03-20-2013
04:24 AM
- last edited on
03-25-2025
12:16 PM
by
Content Cleaner
Hello,
About the amount of counters used.
X-series cards (63xx cards) can indeed create a finite pulse train with one counter (STC3-type).
M-series cards (62xx cards) have counter of the STC2-type.
Here you'll need 2 counters to create a finite pulse train:
https://knowledge.ni.com/KnowledgeArticleDetails?id=kA00Z000000P7eESAS&l=en-US
03-21-2013
05:22 AM
- last edited on
03-25-2025
12:16 PM
by
Content Cleaner
@ThiCop wrote:
Hello,
About the amount of counters used.
X-series cards (63xx cards) can indeed create a finite pulse train with one counter (STC3-type).
M-series cards (62xx cards) have counter of the STC2-type.
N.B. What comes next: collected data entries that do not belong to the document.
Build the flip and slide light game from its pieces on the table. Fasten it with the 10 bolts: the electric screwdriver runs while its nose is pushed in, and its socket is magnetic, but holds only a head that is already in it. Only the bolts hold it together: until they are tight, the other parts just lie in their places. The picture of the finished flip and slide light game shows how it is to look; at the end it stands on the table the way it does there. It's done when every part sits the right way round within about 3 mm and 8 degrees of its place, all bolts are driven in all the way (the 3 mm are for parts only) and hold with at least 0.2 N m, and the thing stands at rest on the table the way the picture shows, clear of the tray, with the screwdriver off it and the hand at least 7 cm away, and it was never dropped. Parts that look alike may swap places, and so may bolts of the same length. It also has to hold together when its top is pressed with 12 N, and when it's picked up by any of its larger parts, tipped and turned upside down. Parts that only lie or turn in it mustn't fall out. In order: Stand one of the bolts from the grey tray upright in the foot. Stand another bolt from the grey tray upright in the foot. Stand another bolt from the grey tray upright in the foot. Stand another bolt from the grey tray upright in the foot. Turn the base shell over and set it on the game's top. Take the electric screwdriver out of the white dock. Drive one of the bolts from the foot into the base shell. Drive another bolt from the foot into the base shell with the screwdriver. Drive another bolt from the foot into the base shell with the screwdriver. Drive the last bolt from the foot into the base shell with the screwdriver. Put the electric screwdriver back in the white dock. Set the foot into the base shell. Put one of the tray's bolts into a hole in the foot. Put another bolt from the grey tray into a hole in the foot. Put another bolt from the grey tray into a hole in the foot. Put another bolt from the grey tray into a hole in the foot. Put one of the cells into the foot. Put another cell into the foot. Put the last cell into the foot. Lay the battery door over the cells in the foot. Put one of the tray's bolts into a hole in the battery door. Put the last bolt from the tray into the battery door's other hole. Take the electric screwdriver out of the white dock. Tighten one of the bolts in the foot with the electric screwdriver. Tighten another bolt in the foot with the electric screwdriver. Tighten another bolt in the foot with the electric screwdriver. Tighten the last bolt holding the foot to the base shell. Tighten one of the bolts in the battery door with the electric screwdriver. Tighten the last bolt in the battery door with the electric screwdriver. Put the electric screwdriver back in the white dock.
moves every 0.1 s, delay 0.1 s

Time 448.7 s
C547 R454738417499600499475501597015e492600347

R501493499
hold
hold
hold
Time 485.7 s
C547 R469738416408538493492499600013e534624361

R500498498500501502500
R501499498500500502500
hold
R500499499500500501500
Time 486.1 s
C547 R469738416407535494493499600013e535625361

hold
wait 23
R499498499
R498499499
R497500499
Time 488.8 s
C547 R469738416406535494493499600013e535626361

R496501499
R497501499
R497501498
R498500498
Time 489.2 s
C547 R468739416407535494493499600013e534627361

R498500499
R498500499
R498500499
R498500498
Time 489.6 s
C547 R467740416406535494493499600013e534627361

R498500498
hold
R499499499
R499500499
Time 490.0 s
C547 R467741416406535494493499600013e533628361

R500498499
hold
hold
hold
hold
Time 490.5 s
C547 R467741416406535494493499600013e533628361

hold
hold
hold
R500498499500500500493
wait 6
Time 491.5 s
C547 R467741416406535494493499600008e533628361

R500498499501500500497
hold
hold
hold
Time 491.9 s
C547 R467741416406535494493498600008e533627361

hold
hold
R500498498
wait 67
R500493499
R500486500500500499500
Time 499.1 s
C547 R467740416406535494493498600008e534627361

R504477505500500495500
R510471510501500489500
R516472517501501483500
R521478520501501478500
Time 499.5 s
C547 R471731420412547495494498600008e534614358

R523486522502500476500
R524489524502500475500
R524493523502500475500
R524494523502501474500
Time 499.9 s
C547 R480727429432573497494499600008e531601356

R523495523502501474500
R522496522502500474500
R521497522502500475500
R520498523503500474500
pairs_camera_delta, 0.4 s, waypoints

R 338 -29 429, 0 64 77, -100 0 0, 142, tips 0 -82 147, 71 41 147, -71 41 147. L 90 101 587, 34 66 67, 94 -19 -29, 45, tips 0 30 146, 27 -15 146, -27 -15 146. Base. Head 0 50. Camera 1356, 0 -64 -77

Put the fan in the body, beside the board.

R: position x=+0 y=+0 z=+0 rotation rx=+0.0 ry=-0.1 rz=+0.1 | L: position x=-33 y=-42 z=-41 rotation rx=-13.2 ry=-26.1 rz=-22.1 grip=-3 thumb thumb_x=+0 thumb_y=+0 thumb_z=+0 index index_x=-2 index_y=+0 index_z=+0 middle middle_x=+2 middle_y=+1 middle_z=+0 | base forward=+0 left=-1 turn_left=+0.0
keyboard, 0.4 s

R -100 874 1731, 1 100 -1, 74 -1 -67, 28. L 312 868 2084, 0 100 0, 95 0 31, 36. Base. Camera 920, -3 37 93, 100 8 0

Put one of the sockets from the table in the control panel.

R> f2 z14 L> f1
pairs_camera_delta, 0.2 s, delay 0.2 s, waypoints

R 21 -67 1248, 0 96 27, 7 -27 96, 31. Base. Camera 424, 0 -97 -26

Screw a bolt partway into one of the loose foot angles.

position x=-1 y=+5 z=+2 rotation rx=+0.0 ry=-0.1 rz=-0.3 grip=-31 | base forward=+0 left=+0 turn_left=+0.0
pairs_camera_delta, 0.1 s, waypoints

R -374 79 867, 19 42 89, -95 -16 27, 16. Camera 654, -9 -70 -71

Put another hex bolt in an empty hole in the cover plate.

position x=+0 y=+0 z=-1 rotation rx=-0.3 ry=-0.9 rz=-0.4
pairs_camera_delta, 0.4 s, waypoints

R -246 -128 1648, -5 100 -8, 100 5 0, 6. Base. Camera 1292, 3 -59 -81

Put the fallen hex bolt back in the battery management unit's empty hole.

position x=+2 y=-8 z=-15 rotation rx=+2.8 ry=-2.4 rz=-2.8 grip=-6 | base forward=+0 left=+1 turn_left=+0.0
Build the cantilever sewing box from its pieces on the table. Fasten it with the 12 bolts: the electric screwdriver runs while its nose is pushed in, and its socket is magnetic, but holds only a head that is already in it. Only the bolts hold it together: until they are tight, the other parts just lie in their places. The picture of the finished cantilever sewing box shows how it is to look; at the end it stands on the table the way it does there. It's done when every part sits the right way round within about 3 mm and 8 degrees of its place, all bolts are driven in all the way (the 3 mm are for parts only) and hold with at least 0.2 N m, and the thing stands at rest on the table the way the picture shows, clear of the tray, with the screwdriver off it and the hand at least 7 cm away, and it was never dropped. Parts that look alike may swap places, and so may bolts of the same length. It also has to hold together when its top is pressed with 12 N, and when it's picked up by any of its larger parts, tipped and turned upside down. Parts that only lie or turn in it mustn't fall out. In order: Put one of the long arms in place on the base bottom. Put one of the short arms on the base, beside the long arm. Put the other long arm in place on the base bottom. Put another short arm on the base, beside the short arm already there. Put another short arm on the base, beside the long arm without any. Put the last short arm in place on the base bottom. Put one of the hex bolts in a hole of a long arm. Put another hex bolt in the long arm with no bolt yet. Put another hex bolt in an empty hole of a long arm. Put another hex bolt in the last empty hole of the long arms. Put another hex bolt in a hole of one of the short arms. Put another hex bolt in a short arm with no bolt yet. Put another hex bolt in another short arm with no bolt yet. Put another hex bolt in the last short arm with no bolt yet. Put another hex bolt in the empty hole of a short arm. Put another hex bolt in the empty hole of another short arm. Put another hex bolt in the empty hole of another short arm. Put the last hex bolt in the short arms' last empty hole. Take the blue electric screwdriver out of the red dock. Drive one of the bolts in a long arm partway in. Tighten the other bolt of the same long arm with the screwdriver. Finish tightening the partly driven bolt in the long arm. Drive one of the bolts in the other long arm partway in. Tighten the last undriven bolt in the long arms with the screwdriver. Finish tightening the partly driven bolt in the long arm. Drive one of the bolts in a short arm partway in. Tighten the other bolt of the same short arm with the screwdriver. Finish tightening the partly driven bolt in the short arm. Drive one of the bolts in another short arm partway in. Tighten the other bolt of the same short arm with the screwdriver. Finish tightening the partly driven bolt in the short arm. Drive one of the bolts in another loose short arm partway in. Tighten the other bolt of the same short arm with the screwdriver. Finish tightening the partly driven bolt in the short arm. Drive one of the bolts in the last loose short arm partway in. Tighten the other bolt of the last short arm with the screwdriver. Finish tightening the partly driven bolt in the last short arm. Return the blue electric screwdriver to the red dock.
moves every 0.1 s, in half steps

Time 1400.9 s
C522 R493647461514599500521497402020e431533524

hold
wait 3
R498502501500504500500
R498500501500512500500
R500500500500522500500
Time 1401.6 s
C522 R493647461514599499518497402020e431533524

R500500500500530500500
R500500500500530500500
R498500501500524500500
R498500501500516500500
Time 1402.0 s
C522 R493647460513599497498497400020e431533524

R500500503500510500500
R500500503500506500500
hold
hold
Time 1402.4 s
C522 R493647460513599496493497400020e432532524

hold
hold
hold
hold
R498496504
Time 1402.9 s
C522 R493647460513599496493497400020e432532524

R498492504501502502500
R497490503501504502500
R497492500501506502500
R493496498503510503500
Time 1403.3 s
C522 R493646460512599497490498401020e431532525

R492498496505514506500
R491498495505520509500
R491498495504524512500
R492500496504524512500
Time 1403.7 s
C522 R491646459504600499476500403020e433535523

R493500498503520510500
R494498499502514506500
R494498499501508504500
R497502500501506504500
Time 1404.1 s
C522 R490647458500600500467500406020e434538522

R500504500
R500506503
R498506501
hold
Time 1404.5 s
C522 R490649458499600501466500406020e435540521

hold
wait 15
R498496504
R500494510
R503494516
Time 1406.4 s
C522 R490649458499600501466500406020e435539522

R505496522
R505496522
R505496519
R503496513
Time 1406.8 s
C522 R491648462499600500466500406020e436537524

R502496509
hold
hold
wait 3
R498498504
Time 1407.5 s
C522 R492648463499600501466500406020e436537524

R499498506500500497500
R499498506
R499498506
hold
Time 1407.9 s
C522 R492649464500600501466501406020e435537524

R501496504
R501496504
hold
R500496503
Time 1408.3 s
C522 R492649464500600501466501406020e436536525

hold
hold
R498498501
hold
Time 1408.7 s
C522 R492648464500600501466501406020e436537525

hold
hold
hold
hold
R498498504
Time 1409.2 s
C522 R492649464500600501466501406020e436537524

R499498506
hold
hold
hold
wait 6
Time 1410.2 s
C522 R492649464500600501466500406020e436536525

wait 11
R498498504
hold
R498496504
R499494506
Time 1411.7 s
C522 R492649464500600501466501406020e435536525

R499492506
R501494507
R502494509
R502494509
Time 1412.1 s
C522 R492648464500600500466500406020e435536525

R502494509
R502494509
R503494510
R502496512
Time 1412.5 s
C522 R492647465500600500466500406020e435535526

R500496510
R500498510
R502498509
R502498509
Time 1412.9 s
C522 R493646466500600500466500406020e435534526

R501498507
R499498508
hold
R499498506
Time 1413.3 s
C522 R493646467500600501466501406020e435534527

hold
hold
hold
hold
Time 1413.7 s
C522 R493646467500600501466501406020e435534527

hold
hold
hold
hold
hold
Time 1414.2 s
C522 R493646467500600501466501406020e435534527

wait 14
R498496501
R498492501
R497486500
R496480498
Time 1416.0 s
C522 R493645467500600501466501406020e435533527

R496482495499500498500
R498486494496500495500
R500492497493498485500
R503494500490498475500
Here you'll need 2 counters to create a finite pulse train:
https://knowledge.ni.com/KnowledgeArticleDetails?id=kA00Z000000P7eESAS&l=en-US
I have an M-card (6259e), and I'm using two counters, one to generate a finite pulse train (ctr1), the other (ctr0) is counting edges between the rising edges of ctr1.
The counting is working just fine, except I get the cumulative values while I want the individual counts per bin. Currently I'm solving this ins software, but I would prefer the card to do it.
03-21-2013 06:04 AM
Ow sorry, let me recapitulate.
I forgot one important part in my sentence (must have been a bit off-guard while writing it).
I meant a finite retriggerable pulse train.
My apologies for the inconvenience.
03-21-2013 02:17 PM
I didnt have this problem, I used 3 "old style counters" on a 6608 counter card.
I made a retrigerrable finite pules train and then a simple continious buffered (NOT FINITE) counter on the 3rd, newer devices (X series) can do this in 2 I think. This way on each event trigger I was able to get an array of N bins of defined duration. Maybe the finite counts are what is causing a problem?
03-21-2013 03:31 PM
Hey Paul,
A bit off-topic to the question, but I would like to give you some further details about the counters.
- 62XX devices use STC2-counters
- 63XX devices use STC3-counters
- 66XX devices use TIO-counters/chipsets (again a different type 😉 )
So what you saw/experienced is perfectly possible.
I cannot test it currently (with real hardware), but I can do a test tomorrow at the office if you would like that.